(AP) -- Marketing executives at British drugmaker AstraZeneca PLC for years blocked efforts by company scientists to raise concerns antipsychotic drug Seroquel caused weight gain and other problems, saying that would harm sales, plaintiff lawyers say.
They say their claim is backed by internal documents released Wednesday as part of ongoing lawsuits against the company brought by patients alleging they were harmed by the blockbuster drug for schizophrenia and bipolar disorder.
Some of the internal e-mails and other documents, released late Tuesday to The Associated Press, show efforts to keep public information about Seroquel positive amid a spirited debate between the company's scientists and its marketing executives.
Ed Blizzard, a Houston attorney whose firm is helping to represent about 6,000 Seroquel plaintiffs, said data showing Seroquel was "not very effective" and had serious side effects "was either spun or skewed or outright concealed."
AstraZeneca spokesman Tony Jewell said that since the drug was approved in late 1997, the label or detailed package insert has stated that diabetes, high blood sugar and weight gain have been observed in patients in clinical studies.
He noted that the U.S. Food and Drug Administration in the past several years has approved Seroquel as safe for new uses - bipolar mania, then bipolar depression and then an extended-release version.

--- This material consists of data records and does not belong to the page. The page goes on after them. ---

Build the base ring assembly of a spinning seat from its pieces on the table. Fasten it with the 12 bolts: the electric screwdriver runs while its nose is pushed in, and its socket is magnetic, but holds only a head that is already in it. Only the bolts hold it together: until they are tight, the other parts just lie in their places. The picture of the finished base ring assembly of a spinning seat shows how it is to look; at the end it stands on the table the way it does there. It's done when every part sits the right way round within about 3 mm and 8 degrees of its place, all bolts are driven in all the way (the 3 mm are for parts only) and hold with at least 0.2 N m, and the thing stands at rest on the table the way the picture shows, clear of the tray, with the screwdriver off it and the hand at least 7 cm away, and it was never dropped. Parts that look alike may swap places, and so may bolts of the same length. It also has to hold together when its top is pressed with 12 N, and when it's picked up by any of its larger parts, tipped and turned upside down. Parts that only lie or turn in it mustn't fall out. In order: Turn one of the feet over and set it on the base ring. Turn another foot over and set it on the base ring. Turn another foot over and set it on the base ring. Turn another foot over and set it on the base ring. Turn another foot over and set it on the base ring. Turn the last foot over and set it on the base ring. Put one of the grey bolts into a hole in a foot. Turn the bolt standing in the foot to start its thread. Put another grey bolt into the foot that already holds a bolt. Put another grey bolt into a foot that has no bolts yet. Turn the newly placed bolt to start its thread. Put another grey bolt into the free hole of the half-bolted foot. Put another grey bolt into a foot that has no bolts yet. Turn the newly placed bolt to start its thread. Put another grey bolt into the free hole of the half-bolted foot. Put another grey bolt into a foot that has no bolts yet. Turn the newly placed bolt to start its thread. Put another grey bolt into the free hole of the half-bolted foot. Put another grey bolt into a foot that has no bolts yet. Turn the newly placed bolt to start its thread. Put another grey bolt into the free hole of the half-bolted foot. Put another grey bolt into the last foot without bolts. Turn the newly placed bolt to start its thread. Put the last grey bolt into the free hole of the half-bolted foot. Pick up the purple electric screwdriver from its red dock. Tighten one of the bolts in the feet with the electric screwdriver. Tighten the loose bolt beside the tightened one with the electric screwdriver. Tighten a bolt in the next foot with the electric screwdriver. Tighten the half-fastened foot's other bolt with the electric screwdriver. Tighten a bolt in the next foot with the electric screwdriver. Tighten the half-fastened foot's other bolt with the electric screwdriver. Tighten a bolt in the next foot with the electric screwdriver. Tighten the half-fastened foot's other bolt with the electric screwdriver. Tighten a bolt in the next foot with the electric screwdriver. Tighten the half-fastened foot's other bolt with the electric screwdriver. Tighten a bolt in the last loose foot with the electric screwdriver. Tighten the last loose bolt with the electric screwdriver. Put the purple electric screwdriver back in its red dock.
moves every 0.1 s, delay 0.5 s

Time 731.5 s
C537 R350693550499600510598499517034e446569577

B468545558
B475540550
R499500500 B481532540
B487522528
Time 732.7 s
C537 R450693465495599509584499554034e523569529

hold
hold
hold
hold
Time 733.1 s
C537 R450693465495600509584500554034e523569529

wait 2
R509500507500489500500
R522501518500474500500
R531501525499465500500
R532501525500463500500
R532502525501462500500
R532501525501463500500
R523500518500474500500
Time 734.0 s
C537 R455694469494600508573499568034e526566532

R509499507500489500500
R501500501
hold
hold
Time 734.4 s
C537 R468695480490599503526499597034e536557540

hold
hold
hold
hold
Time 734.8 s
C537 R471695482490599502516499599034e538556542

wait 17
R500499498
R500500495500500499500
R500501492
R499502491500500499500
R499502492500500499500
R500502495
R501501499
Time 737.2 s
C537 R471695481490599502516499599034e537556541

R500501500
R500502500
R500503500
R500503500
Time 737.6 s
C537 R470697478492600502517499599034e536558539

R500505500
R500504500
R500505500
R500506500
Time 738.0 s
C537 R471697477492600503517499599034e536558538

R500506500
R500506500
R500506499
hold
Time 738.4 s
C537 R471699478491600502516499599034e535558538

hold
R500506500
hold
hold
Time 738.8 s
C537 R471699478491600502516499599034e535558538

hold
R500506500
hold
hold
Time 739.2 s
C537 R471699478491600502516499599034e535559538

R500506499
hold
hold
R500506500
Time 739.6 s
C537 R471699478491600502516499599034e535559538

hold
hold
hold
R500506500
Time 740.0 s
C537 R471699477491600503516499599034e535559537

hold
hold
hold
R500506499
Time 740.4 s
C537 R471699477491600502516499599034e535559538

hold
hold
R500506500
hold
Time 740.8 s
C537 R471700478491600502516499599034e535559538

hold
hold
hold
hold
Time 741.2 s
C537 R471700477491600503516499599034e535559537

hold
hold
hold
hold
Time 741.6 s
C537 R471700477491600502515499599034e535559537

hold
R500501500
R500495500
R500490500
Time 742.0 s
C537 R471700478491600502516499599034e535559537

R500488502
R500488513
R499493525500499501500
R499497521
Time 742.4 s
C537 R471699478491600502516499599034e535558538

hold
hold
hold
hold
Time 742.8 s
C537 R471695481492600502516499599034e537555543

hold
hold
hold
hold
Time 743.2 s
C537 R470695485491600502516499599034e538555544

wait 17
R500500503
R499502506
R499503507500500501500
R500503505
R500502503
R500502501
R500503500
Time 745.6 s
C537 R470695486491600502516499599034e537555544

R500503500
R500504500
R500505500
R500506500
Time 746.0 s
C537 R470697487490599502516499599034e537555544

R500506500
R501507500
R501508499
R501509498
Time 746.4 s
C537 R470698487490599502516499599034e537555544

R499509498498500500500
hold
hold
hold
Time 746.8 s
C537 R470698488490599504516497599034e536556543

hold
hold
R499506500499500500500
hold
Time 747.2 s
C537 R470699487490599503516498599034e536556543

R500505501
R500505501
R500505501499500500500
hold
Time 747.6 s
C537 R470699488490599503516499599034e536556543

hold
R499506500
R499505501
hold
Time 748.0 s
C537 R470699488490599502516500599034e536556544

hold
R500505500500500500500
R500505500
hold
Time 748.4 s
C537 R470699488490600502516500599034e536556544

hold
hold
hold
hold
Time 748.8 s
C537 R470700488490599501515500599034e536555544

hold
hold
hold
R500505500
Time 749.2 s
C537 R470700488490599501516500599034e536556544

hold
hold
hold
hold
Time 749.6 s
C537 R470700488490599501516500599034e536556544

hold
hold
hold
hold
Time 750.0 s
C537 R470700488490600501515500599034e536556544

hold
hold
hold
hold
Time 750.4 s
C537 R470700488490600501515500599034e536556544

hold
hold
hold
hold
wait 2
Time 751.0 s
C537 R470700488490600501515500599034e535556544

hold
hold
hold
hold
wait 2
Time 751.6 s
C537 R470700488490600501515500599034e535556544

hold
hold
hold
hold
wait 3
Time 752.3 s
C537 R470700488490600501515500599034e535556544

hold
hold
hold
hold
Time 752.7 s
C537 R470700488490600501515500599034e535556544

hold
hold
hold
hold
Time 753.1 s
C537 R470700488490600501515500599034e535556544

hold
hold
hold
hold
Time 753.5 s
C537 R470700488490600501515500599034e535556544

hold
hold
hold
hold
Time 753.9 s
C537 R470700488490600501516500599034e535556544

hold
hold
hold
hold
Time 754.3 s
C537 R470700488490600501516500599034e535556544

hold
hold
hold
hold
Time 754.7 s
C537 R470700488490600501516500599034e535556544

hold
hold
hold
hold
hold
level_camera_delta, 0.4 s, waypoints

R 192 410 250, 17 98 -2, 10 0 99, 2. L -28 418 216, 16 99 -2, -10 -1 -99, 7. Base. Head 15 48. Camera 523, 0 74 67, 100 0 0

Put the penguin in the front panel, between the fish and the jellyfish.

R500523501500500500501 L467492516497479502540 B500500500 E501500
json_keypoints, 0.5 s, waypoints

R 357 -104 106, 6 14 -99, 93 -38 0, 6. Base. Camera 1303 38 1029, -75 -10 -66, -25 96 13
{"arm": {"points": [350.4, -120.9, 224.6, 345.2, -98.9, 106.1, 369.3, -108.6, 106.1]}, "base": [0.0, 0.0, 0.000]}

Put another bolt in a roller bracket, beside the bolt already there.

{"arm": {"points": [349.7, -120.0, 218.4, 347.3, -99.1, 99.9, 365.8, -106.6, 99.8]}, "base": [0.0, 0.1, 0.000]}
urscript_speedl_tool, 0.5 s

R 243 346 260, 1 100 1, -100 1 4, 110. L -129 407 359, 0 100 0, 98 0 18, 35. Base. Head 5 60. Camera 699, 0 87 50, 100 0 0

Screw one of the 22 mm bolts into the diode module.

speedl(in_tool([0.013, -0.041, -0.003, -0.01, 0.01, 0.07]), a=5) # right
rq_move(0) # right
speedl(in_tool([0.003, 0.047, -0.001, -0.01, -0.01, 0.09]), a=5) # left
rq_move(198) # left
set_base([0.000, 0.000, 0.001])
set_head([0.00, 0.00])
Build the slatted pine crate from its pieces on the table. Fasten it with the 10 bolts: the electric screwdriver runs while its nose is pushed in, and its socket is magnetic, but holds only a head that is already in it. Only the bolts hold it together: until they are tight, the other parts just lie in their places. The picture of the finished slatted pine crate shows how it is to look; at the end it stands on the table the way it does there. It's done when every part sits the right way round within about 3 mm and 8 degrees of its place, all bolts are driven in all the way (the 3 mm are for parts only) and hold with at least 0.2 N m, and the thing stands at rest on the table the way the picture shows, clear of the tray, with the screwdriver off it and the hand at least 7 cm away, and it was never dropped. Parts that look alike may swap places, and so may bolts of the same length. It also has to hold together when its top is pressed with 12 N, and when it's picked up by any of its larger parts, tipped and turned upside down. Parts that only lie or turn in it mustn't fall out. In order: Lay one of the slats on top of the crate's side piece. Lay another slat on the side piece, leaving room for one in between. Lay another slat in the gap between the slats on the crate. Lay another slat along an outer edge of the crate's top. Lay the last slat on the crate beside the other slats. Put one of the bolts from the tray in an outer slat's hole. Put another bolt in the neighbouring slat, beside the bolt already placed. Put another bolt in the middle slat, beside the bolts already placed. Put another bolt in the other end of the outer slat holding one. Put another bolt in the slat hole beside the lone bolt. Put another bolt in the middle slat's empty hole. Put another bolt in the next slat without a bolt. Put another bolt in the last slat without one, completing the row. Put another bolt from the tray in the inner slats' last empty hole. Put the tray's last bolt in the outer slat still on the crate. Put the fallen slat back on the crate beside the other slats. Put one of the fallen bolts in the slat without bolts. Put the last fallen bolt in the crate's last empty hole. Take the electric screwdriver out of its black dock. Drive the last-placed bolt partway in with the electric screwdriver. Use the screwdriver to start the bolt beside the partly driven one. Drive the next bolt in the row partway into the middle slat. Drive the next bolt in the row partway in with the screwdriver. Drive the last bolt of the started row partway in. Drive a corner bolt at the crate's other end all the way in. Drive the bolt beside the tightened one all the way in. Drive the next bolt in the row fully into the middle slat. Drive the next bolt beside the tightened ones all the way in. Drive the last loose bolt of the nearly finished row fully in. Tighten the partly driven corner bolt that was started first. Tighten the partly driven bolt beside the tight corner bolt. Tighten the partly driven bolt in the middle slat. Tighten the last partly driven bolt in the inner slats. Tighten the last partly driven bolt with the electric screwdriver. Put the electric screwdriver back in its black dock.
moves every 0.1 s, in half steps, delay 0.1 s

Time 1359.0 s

Other internal e-mails and planning documents suggest the company pondered uses for which Seroquel was not approved by the Food and Drug Administration, including in dementia patients, though none of the documents indicate the company actually marketed the drug for those uses.
Doctors are allowed to prescribe drugs for unapproved uses, but drugmakers can't promote them for those uses.
A strategic plan dated 2000 suggested a "key success factor" would be to "broaden Seroquel use on and off label," specifically targeting educational programs "to share off label data."
Jewell said in an e-mailed statement that the documents do not recommend "inappropriate promotion" of the drug and refer to intentions to seek approval for additional indications. The statement also points out physicians often prescribe atypical antipsychotics like Seroquel off-label.
Blizzard challenged that in a conference call. "The only way they can broaden its use off-label is by marketing it to physicians," he said.
Seroquel was AstraZeneca's No. 2 drug in sales last year, with revenue of $4.5 billion.
Blizzard said U.S. District Judge Anne C. Conway in Orlando, Fla., who has been coordinating pretrial details of nearly 6,000 federal Seroquel lawsuits, recently ordered them returned to the federal courts where they were filed.
First, she is settling issues such as which of the many documents plaintiff lawyers obtained through pretrial discovery should be available for use in those trials and open to the public. AstraZeneca has claimed its documents are confidential but agreed to release hundreds in February and 400 more Wednesday.
In a chain of e-mails in one document, a scientistific safety committee in June 2000 recommended removing "limited" before the words "weight gain" in the list of Seroquel side effects, because many patients gained significant weight.
Marketing staff suggested trying other explanations, such as whether patients took other drugs that could be blamed. One marketing executive, Medical Affairs Manager Richard Owen, then wrote that such a change "is potentially damaging to Seroquel."
The change in the drug's label was finally made in 2002. That was after Barry Arnold, the vice president for clinical drug safety, complained repeatedly to the physician in charge of Seroquel drug safety about "Commercial (executives) having such an influence."
Yet soon after the label change, AstraZeneca trademarked the term "weight-neutral" as a slogan for Seroquel, Blizzard noted. He said data showed about one-quarter of patients taking Seroquel increased their weight by more than 7 percent.
Later in 2002, Simon Hagger, global brand manager for Seroquel, e-mailed nearly 20 marketing staffers to say "we are under clear instruction from the highest level within AstraZeneca at this time not to discuss details surrounding trial 41," outside the company. That patient study, concluded that year, found elevated levels of blood sugar.
AstraZeneca has been trying to get Seroquel approved in the U.S. for treating patients with depression and anxiety disorder, a group that includes more than 20 million people.
In April, a panel of FDA scientific advisers said Seroquel's side effects, including weight gain, high blood sugar and potential heart problems, were too troubling to make it a first choice against depression or anxiety. On a split vote, the panel said Seroquel could be used as an added therapy for patients taking other medicines but not getting relief from depression. The FDA has yet to issue a final ruling.
"Going back almost 20 years, AstraZeneca has conducted 118 studies on the safety and efficacy of Seroquel," company spokesman Jewell said.
AstraZeneca faces roughly 15,000 lawsuits over Seroquel, about 60 percent of them in state courts.
AstraZeneca's U.S.-traded shares rose 75 cents to $41.05 Wednesday morning.